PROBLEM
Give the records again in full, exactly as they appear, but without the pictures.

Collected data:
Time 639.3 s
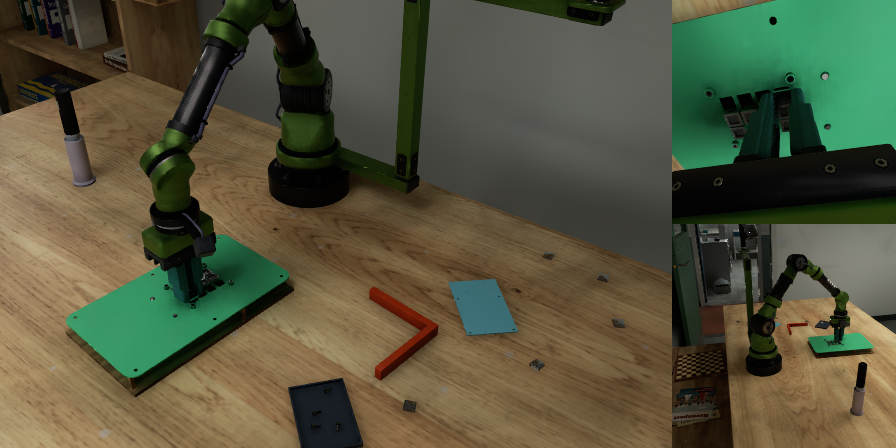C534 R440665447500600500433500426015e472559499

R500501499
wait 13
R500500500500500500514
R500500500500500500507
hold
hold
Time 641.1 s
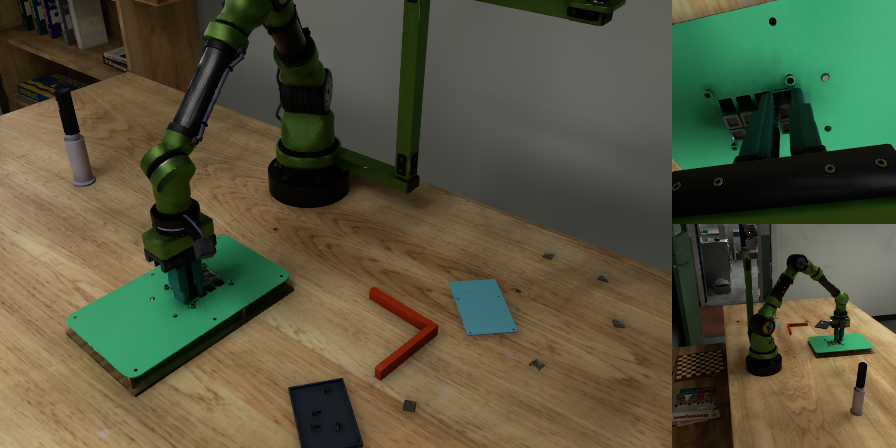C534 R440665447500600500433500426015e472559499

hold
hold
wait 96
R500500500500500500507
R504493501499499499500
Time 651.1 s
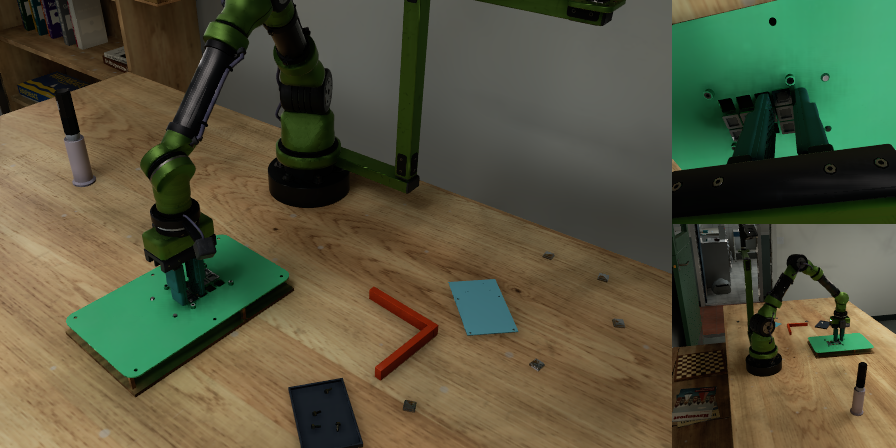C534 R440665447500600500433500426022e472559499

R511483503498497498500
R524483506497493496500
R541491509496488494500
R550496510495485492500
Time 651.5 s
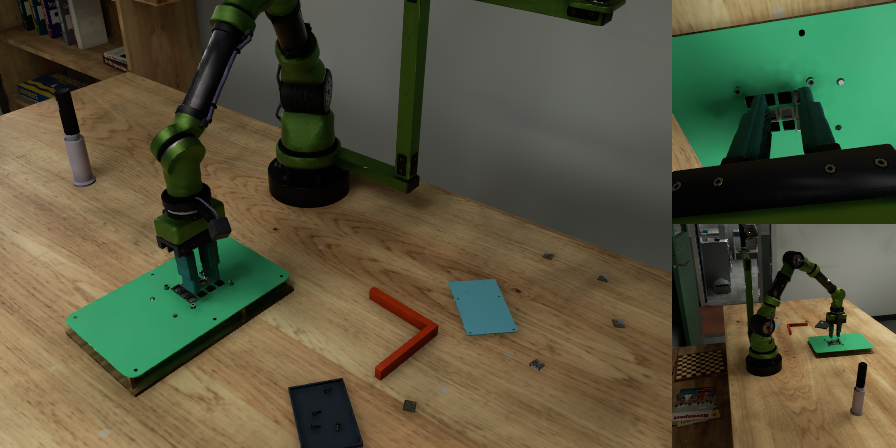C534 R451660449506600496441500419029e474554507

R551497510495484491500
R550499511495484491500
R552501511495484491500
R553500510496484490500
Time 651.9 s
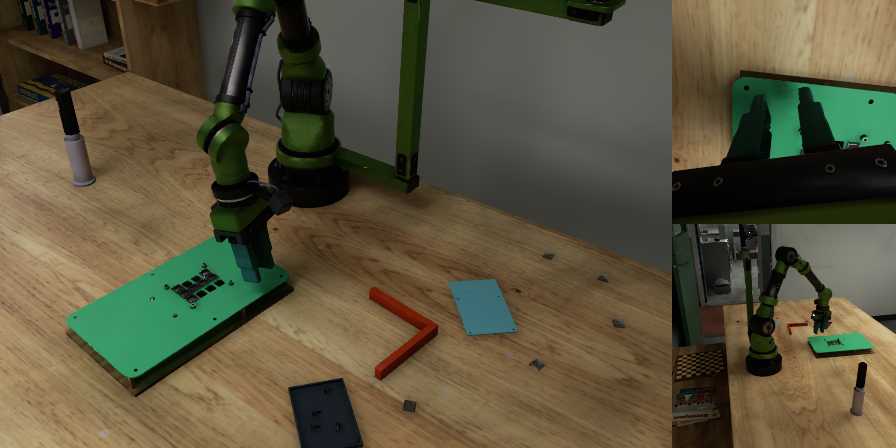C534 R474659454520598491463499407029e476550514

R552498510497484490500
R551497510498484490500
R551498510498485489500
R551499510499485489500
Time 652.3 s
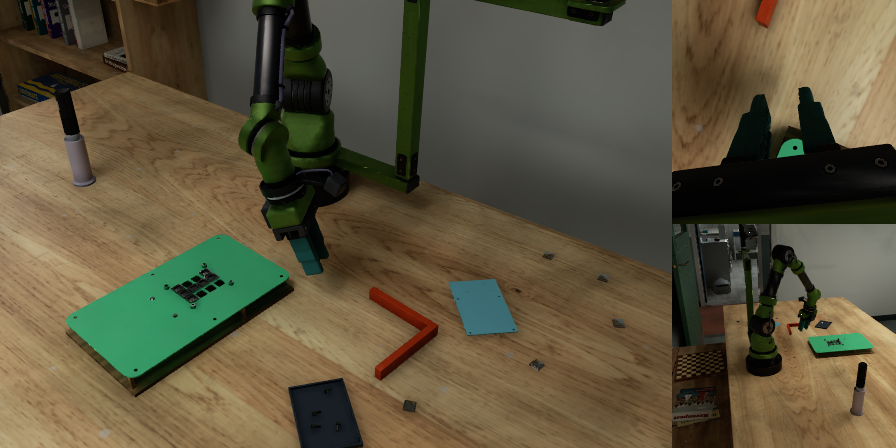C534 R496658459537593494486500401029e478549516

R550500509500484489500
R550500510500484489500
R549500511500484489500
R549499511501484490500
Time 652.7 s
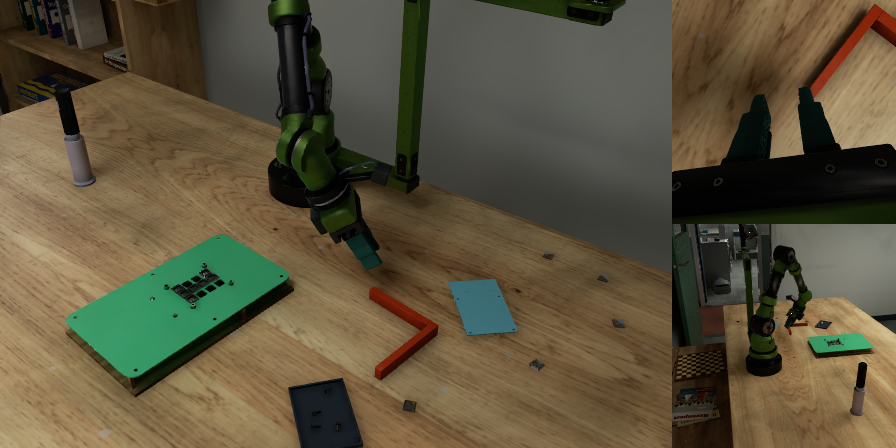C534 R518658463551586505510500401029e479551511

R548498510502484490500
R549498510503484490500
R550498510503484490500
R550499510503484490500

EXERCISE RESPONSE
Time 639.3 s
C534 R440665447500600500433500426015e472559499

R500501499
wait 13
R500500500500500500514
R500500500500500500507
hold
hold
Time 641.1 s
C534 R440665447500600500433500426015e472559499

hold
hold
wait 96
R500500500500500500507
R504493501499499499500
Time 651.1 s
C534 R440665447500600500433500426022e472559499

R511483503498497498500
R524483506497493496500
R541491509496488494500
R550496510495485492500
Time 651.5 s
C534 R451660449506600496441500419029e474554507

R551497510495484491500
R550499511495484491500
R552501511495484491500
R553500510496484490500
Time 651.9 s
C534 R474659454520598491463499407029e476550514

R552498510497484490500
R551497510498484490500
R551498510498485489500
R551499510499485489500
Time 652.3 s
C534 R496658459537593494486500401029e478549516

R550500509500484489500
R550500510500484489500
R549500511500484489500
R549499511501484490500
Time 652.7 s
C534 R518658463551586505510500401029e479551511

R548498510502484490500
R549498510503484490500
R550498510503484490500
R550499510503484490500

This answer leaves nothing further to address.